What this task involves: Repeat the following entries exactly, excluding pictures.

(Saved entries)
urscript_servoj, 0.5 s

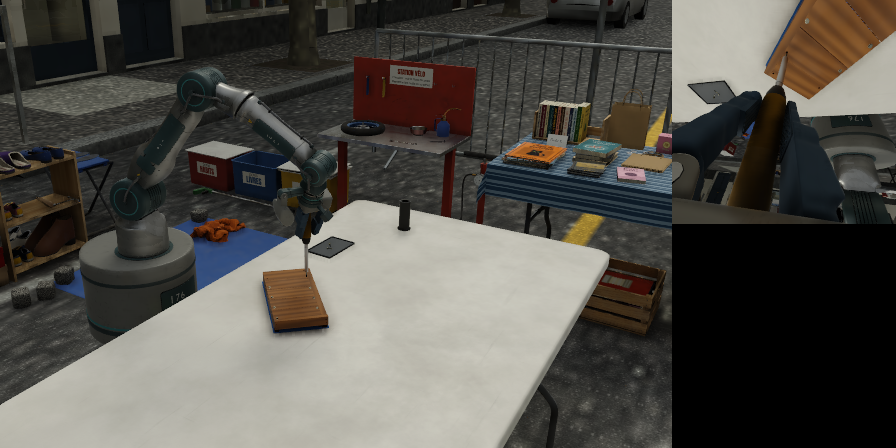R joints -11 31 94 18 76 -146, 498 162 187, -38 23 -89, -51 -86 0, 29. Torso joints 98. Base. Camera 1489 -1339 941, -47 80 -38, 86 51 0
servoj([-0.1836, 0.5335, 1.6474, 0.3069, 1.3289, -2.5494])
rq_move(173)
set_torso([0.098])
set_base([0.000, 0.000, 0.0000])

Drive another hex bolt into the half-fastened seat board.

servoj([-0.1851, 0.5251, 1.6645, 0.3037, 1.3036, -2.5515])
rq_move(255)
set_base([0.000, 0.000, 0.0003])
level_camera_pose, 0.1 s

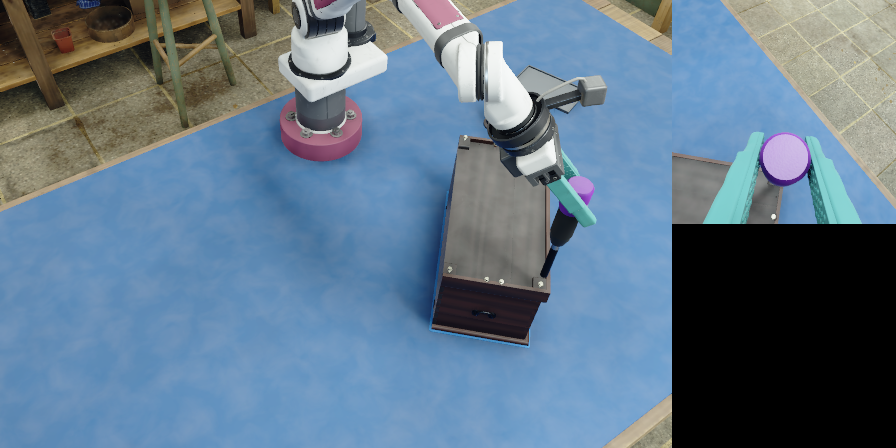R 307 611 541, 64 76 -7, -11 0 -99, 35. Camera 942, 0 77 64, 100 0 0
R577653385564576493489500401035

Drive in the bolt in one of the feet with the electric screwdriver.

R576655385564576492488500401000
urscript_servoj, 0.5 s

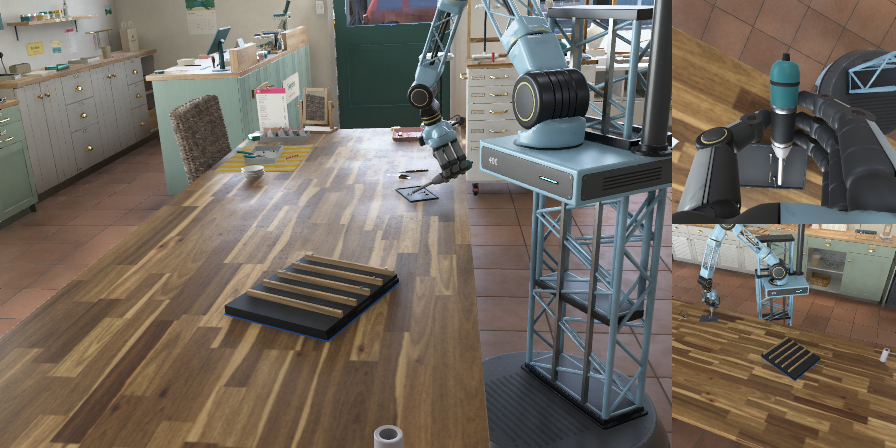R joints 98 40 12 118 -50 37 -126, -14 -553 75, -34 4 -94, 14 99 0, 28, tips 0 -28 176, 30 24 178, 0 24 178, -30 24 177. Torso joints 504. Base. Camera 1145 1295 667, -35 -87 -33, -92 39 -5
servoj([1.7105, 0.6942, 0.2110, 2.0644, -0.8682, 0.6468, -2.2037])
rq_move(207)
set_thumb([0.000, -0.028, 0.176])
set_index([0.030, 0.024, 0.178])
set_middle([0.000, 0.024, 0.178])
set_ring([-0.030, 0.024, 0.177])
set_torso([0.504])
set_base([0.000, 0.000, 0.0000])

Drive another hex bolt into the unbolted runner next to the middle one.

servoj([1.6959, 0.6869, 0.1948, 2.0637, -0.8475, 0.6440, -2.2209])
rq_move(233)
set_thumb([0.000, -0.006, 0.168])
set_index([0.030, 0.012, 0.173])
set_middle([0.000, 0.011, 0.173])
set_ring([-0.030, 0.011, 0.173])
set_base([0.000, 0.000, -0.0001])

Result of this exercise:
urscript_servoj, 0.5 s

R joints -11 31 94 18 76 -146, 498 162 187, -38 23 -89, -51 -86 0, 29. Torso joints 98. Base. Camera 1489 -1339 941, -47 80 -38, 86 51 0
servoj([-0.1836, 0.5335, 1.6474, 0.3069, 1.3289, -2.5494])
rq_move(173)
set_torso([0.098])
set_base([0.000, 0.000, 0.0000])

Drive another hex bolt into the half-fastened seat board.

servoj([-0.1851, 0.5251, 1.6645, 0.3037, 1.3036, -2.5515])
rq_move(255)
set_base([0.000, 0.000, 0.0003])
level_camera_pose, 0.1 s

R 307 611 541, 64 76 -7, -11 0 -99, 35. Camera 942, 0 77 64, 100 0 0
R577653385564576493489500401035

Drive in the bolt in one of the feet with the electric screwdriver.

R576655385564576492488500401000
urscript_servoj, 0.5 s

R joints 98 40 12 118 -50 37 -126, -14 -553 75, -34 4 -94, 14 99 0, 28, tips 0 -28 176, 30 24 178, 0 24 178, -30 24 177. Torso joints 504. Base. Camera 1145 1295 667, -35 -87 -33, -92 39 -5
servoj([1.7105, 0.6942, 0.2110, 2.0644, -0.8682, 0.6468, -2.2037])
rq_move(207)
set_thumb([0.000, -0.028, 0.176])
set_index([0.030, 0.024, 0.178])
set_middle([0.000, 0.024, 0.178])
set_ring([-0.030, 0.024, 0.177])
set_torso([0.504])
set_base([0.000, 0.000, 0.0000])

Drive another hex bolt into the unbolted runner next to the middle one.

servoj([1.6959, 0.6869, 0.1948, 2.0637, -0.8475, 0.6440, -2.2209])
rq_move(233)
set_thumb([0.000, -0.006, 0.168])
set_index([0.030, 0.012, 0.173])
set_middle([0.000, 0.011, 0.173])
set_ring([-0.030, 0.011, 0.173])
set_base([0.000, 0.000, -0.0001])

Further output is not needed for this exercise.